Wer einen Versuch unternehmen wolle, solle nur qualitätsgeprüfte Präparate kaufen, raten Scharl und Giannoni. Der Lausanner Kinderarzt verweist auf eine Liste von Probiotika, die in Experimenten bei anderen Infektionen geholfen haben (Link auf Englisch). «Bei den neuen Coronaviren ist aber noch nichts davon geprüft», gibt er zu bedenken. «Die Studien dazu sind noch nicht abgeschlossen.» Naturjoghurt hingegen hat wohl keinen Effekt. Denn die Zahl der Bakterien darin ist zu gering, zudem sterben die meisten im Magensaft.

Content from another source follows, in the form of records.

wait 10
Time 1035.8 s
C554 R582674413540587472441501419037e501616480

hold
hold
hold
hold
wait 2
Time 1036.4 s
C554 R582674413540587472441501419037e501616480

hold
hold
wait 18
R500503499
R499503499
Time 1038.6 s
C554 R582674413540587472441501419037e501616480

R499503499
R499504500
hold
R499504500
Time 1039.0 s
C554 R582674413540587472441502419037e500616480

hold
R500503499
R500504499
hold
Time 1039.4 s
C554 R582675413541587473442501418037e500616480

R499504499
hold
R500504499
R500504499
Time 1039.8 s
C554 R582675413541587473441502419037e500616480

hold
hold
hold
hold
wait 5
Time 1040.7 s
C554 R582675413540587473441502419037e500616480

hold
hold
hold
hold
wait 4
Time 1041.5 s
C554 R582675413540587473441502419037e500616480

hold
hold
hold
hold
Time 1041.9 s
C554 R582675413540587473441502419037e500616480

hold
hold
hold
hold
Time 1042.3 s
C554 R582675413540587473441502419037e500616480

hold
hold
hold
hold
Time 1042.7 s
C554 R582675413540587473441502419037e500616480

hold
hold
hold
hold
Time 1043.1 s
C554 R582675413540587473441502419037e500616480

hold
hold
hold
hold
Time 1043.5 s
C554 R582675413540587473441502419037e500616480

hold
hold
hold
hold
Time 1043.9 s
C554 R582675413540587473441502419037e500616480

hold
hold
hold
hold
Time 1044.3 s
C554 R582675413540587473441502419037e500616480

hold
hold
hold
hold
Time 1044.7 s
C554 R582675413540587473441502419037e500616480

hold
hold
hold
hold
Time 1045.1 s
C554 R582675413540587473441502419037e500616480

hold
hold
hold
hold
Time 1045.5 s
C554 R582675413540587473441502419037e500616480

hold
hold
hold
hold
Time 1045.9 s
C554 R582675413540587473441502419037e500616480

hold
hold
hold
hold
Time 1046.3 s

Was sicher nicht schadet, ist eine gesunde Ernährung mit Ballaststoffen. Denn die für den Darm unverdaulichen Bestandteile von Haferflocken, Vollkorn, Hülsenfrüchten, Brokkoli und anderem Gemüse und Früchten liefern den probiotischen Bakterien sogenannte «Präbiotika» – also genau die Nahrung, die sie brauchen, um sich rasch zu vermehren. Hülsenfrüchte und Vollkorn enthalten ausserdem vergleichsweise viel Spermidin. Diese Substanz konnte im Laborversuch verhindern, dass sich die neuen Coronaviren ausbreiteten.

Deshalb wird Spermidin im Internet bereits als «Hoffnungsträger» bei Corona bezeichnet. Doch ob diese Substanz, die auch in Weizenkeimen, Soja, Nüssen, Pilzen und lange gereiftem Käse wie Parmesan vorkommt, die Hoffnung erfüllen wird, ist völlig ungewiss. Denn die bisher durchgeführten Laborversuche an Affennieren- oder Lungenzellen sagen nichts darüber aus, ob Spermidin auch beim Menschen sicher und wirksam wäre. Und sehr fraglich ist auch, ob die Konzentration an Spermidin, das mit der Nahrung aufgenommen wird, ausreicht gegen die Viren.